Finding Their Voices

“Wonderstruck” weaves in and out of the black-and-white silent movie world of Rose, which, without dialogue, relies heavily on Burwell’s score, and the gritty world of Ben. Each kid searches for a missing parent to solve a puzzle and becomes immersed in two very different New Yorks (one ascendant in ’27 and the other at its nadir in ’77).

Burwell, who moved to New York in ’77 after college to join a rock band, was right at home with Ben’s milieu, whose music was dominated by guitars and synthesizers, but steered clear of melodrama for Rose’s silent movie period.

“The music’s really withholding the information and it took us a long time to figure out how much to withhold and how much to say,” said Burwell, who this year also delivered a folksy Americana for the darkly comic “Three Billboards Outside Ebbing, Missouri,” and a pastoral score for the somber “Goodbye Christopher Robin.”

WonderStruck
“Wonderstruck”Myles Aronowitz

“There’s often music just going continuously for 30 minutes, one scene after another, and it can be overwhelming. I don’t normally work in films like that and, stylistically, it’s not even something that I like.”

At first, Rose’s world was driven by acoustic instruments before a musical convergence takes over during the sequences at the American Museum of Natural History amid the wondrous dioramas. “There’s not much melodic music that plays Ben early on,” said Burwell. “He loses his hearing early on during a lightning storm and the music was about his disorientation.

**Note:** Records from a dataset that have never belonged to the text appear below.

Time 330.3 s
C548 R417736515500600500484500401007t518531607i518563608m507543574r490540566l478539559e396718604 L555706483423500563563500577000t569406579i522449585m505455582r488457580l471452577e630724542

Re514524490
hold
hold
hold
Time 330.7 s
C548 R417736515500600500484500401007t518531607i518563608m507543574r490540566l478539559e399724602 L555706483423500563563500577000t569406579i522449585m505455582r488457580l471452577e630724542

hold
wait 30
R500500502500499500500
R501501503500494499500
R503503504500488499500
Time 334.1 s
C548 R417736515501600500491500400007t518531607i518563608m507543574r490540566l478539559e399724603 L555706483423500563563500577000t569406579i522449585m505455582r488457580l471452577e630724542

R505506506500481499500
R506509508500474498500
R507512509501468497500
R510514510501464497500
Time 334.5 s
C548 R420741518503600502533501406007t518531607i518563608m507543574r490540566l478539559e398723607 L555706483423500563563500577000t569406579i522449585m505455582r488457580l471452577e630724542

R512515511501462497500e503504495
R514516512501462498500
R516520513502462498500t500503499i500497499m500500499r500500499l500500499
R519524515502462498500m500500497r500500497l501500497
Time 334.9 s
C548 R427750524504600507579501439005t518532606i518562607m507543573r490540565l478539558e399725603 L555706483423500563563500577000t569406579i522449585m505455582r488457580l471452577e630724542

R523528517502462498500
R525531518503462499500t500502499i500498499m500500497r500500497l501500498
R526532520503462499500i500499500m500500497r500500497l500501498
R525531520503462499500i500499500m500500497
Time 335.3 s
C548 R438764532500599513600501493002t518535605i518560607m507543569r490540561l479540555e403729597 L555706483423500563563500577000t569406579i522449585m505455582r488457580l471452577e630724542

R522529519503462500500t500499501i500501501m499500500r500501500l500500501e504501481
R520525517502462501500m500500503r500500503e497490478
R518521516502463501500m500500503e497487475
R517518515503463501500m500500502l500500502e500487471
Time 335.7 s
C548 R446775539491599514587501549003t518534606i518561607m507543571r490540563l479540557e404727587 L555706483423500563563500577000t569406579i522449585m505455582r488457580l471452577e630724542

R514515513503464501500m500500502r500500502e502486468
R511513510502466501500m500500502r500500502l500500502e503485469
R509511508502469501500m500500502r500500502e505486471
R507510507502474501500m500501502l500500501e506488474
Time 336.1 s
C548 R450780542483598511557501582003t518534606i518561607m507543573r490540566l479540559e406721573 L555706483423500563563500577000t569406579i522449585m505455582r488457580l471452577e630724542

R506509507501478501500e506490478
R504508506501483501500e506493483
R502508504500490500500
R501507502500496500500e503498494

He doesn’t become melodically developed until his trip to New York, whereas Rose, right from the beginning, has a strong thematic presence because she’s putting together a scrapbook.”

Going Percussive

The key to musically capturing Rose and Ben was a percussive tone with glockenspiel, wood block, and marimba. This worked thematically because of its reliance on vibration. The idea first took root in Burwell’s familiarity with a musical education system co-developed by German composer Carl Orff (“Carmina Burana”) in the ’20s.

“One aspect of it was to use percussion instruments for kids that didn’t have the manual dexterity to play the violin or something like that, but they could play a glockenspiel or bang on a piece of wood,” Burwell said. “It’s not overwhelming and you can freely improvise. Orff wrote some simple, poetic marimba pieces.”

WonderStruck
“Wonderstruck”Mary Cybulski

Ultimately, the melodies are very simple, almost like nursery rhymes, usually four or eight notes. “But the setting can change in different ways to make them emotionally complex,” added Burwell. “So while the melody can be played on marimba or harp or piano, the strings or woodwinds move around, creating a harmony which can change the way that melody is perceived.”

A high point for Burwell takes place in a bookstore when Ben solves his personal mystery.  Although it’s emotionally intense, the acting and music both benefit from restraint. “A lot of it is just a tremolo on this percussion instrument called an allophone, solo viola, and piano hardly moving at all,” he said. “And when you see people holding all of that in, it’s even more moving as an audience member.”